Fue condenado por hurto agravado y robo de identidad, y perdió cualquier derecho sobre nuestros bienes matrimoniales.
Eleanor intentó llamarme diecisiete veces durante la primera semana después de las detenciones.
Sus mensajes de voz pasaron de las exigencias a las súplicas y finalmente a los insultos.
Nunca respondí.
Una familia de verdad no espera a que subas a un vuelo internacional para empezar a repartirse tu cadáver.
No recuperé los 480.000 dólares completos.
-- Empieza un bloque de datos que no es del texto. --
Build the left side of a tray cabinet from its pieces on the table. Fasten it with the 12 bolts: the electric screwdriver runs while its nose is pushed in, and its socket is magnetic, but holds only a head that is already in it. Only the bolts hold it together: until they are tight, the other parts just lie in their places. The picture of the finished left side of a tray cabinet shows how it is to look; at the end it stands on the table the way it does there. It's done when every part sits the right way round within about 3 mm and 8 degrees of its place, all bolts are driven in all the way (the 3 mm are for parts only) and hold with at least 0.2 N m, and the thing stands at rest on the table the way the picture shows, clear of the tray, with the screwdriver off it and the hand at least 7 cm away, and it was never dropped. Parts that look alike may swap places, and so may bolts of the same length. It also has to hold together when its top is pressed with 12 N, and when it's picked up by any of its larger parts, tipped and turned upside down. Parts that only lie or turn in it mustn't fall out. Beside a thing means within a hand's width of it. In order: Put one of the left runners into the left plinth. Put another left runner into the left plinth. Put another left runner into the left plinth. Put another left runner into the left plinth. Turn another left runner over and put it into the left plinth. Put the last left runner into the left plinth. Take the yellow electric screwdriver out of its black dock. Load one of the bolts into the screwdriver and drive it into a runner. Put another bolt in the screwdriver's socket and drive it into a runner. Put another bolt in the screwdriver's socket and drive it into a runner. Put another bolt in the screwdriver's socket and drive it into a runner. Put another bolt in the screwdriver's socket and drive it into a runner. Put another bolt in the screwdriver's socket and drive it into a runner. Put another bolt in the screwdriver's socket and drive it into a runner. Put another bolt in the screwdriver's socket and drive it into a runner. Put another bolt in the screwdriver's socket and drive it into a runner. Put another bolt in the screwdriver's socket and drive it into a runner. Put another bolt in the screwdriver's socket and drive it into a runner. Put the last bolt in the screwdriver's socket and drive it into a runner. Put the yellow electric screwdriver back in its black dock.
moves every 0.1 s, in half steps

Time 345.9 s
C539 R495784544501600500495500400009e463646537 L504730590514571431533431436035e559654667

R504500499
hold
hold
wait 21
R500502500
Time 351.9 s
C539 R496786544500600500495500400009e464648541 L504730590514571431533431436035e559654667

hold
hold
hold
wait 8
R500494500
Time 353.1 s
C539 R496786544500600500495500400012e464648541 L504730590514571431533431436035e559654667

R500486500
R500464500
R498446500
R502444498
Gran parte se había perdido definitivamente en lujos, gastos y nóminas de una empresa fracasada.
Pero conservé mi casa.
Mi carrera.
Y mi cordura.
¿Y Evelyn?
Seis meses después de aquella mañana, las dos estábamos sentadas en mi porche trasero, rodeadas de la lavanda y el romero que ella me había ayudado a plantar.
—¿Cómo supiste tan rápido que algo no iba bien aquella mañana, Evelyn? —le pregunté mientras le servía una taza de té.
Sonrió suavemente por encima de la taza.
—Porque vi a Eleanor bajar de aquel todoterreno con una botella de champán a las ocho y media de la mañana. Y después vi al hombre del maletín mirar tres veces hacia tu Uber para asegurarse de que ya te habías marchado antes de subir por tus escalones.
Hizo una pequeña pausa.
—La gente que hace cosas honradas no espera a que el propietario se vaya para empezar a celebrarlo.
Me reí suavemente.
—Podrías haberte equivocado.
—Prefiero ser una vecina demasiado entrometida que una cobarde educada —respondió.
Mientras el sol se ponía entre los árboles de Connecticut, entré en casa y me quedé de pie en el baño principal.
Durante meses había evitado mirar el suelo junto a la rejilla de ventilación.